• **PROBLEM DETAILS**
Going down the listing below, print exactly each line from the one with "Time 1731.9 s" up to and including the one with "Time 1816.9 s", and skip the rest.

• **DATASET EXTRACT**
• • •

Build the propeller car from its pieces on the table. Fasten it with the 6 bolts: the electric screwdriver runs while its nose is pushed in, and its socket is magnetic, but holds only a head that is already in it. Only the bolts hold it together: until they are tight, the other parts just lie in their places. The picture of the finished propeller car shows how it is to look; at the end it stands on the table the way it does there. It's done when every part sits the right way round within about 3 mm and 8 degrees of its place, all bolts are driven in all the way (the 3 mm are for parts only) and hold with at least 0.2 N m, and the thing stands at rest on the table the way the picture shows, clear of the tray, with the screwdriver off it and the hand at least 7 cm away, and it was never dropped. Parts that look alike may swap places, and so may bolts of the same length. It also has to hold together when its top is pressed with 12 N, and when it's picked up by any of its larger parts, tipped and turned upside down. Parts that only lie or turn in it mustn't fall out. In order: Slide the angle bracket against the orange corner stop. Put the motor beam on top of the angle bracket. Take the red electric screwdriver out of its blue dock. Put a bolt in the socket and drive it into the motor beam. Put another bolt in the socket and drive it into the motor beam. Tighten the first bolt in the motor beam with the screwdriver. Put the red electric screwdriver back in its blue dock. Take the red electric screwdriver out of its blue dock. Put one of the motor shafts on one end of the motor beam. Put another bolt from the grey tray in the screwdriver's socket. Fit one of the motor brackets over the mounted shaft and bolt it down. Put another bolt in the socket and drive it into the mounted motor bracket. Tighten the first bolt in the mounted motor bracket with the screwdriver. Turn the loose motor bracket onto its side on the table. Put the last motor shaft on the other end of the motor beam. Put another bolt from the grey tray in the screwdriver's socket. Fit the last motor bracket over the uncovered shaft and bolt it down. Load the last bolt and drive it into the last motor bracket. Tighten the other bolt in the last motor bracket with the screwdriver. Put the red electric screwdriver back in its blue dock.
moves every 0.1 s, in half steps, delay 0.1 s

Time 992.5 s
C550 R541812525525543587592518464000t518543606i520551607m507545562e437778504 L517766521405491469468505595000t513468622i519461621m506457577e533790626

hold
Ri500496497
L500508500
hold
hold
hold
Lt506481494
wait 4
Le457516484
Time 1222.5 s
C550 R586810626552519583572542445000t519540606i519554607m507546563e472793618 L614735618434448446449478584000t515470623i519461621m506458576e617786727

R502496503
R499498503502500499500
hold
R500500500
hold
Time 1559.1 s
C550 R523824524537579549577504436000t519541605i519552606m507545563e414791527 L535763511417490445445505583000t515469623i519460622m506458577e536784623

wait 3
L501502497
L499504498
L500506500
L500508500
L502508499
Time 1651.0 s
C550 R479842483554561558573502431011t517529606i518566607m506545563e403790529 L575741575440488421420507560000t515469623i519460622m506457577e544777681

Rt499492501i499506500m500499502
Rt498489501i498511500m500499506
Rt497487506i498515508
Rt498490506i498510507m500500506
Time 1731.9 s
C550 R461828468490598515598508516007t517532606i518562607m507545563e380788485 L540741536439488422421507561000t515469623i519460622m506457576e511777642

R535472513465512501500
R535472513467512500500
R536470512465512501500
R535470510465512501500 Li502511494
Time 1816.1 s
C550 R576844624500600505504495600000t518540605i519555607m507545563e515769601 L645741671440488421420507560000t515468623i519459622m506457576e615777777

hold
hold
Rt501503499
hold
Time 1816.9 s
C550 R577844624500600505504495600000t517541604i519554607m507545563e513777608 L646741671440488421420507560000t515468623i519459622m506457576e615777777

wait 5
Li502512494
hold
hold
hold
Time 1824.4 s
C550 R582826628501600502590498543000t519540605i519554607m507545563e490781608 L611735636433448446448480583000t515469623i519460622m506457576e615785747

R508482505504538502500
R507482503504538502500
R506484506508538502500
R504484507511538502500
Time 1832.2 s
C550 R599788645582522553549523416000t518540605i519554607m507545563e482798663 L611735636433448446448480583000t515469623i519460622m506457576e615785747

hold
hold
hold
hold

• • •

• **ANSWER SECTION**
Time 1731.9 s
C550 R461828468490598515598508516007t517532606i518562607m507545563e380788485 L540741536439488422421507561000t515469623i519460622m506457576e511777642

R535472513465512501500
R535472513467512500500
R536470512465512501500
R535470510465512501500 Li502511494
Time 1816.1 s
C550 R576844624500600505504495600000t518540605i519555607m507545563e515769601 L645741671440488421420507560000t515468623i519459622m506457576e615777777

hold
hold
Rt501503499
hold
Time 1816.9 s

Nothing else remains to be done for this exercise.